Democratic governor warns against ‘echoing Socialist Party lines’ and forcing Big Oil to drill
Gas prices in the United States keep rising and Democrats in Washington have found a convenient scapegoat for the pain inflicted on American drivers – Big Oil.
President Joe Biden oil companies say “should not inflate their profits” as crude oil prices fall. Meanwhile, Democrats are pushing for a windfall tax on oil profits, and industry CEOs could face grilling in Congress next month.

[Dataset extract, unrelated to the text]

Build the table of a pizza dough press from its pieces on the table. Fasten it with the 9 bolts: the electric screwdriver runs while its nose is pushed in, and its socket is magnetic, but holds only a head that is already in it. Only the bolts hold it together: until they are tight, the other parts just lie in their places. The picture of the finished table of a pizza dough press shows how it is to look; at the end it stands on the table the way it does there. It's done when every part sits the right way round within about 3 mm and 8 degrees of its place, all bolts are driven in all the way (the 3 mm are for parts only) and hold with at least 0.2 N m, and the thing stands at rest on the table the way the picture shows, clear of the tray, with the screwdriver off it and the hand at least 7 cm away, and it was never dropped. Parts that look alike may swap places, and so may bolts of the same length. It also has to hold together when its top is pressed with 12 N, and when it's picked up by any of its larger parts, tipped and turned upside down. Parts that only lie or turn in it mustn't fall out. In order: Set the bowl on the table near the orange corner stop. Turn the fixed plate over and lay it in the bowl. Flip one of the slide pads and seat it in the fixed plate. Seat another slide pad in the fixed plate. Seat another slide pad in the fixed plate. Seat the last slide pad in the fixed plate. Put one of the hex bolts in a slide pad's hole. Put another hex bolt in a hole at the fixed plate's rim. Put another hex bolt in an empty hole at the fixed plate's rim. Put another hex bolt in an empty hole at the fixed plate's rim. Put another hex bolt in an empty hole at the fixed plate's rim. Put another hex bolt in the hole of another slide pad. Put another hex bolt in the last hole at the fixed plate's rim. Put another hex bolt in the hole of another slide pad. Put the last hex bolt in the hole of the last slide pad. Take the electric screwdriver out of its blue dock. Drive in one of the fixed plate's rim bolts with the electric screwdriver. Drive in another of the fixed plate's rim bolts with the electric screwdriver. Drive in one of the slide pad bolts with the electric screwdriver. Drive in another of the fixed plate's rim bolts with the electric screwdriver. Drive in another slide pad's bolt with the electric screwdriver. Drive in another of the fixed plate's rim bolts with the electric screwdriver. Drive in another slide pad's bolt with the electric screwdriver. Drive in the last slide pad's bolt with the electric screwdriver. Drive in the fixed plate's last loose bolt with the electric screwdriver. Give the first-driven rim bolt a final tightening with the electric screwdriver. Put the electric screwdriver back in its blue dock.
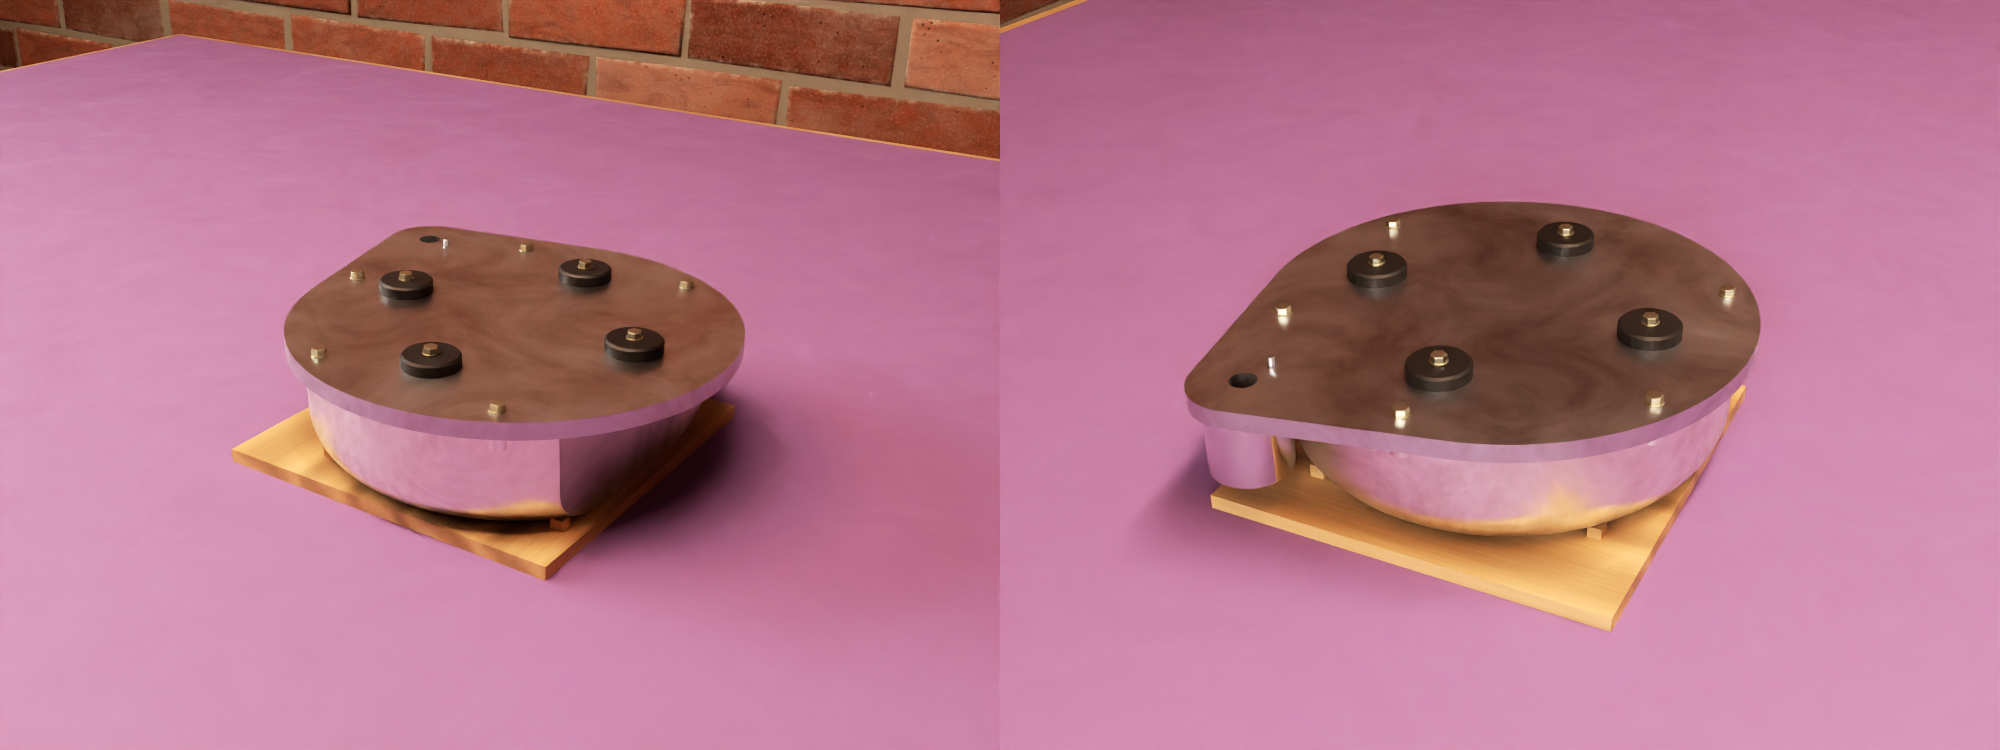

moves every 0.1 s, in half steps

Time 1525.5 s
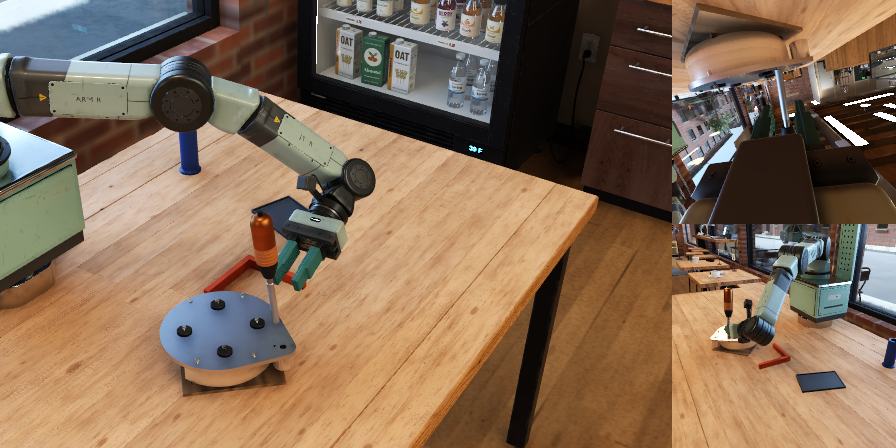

But halfway across the United States, the Democratic governor of a major oil-producing state has a different message: Oil companies may have good reason to be wary of increased production.
“I have had several informal discussions and many of them tell me that they do not plan to change their plans. What they need for that is a couple of things,” Colorado Governor Jared Polis said in a new Yahoo Finance Presents interview.
First, oil companies need long-term price stability. If a company moves now, it could be a loser if prices drop before new oil starts flowing. It “could be six months from now, it could be a year from now,” Polis says of the lag every business has to consider.
The price of oil has indeed been very volatile in recent years. When many Americans briefly drove less at the start of the pandemic in 2020, excess supply briefly drove oil prices negative. This shook the industry and led to production setbacks that we still feel today.
Even this week, the price of crude oil crashed and entered bearish territory days after hitting record highs.
In addition to price volatility, capital markets could prevent oil companies from changing course.
“A few years ago there was a debt bubble that boosted oil and gas production and they’re still on the other side of the pendulum,” Polis says. At the moment, he added, “they are not interested in debt financing and expansion.”
A company like Exxon (XOM) surely remembers investing for the past decade and then posting an annual net loss of $22.4 billion for 2020, the largest in its history.
The oil giant survived but many small companies went bankrupt. In a recent report on oil bankruptcies, the Texas law firm Haynes and Boone documented more than 600 industrial bankruptcies from 2015 to 2021.
Oil companies have plenty of drilling opportunities, including in Colorado, Polis says. “It’s not about allowing; it’s a matter of capital deployment,” he says.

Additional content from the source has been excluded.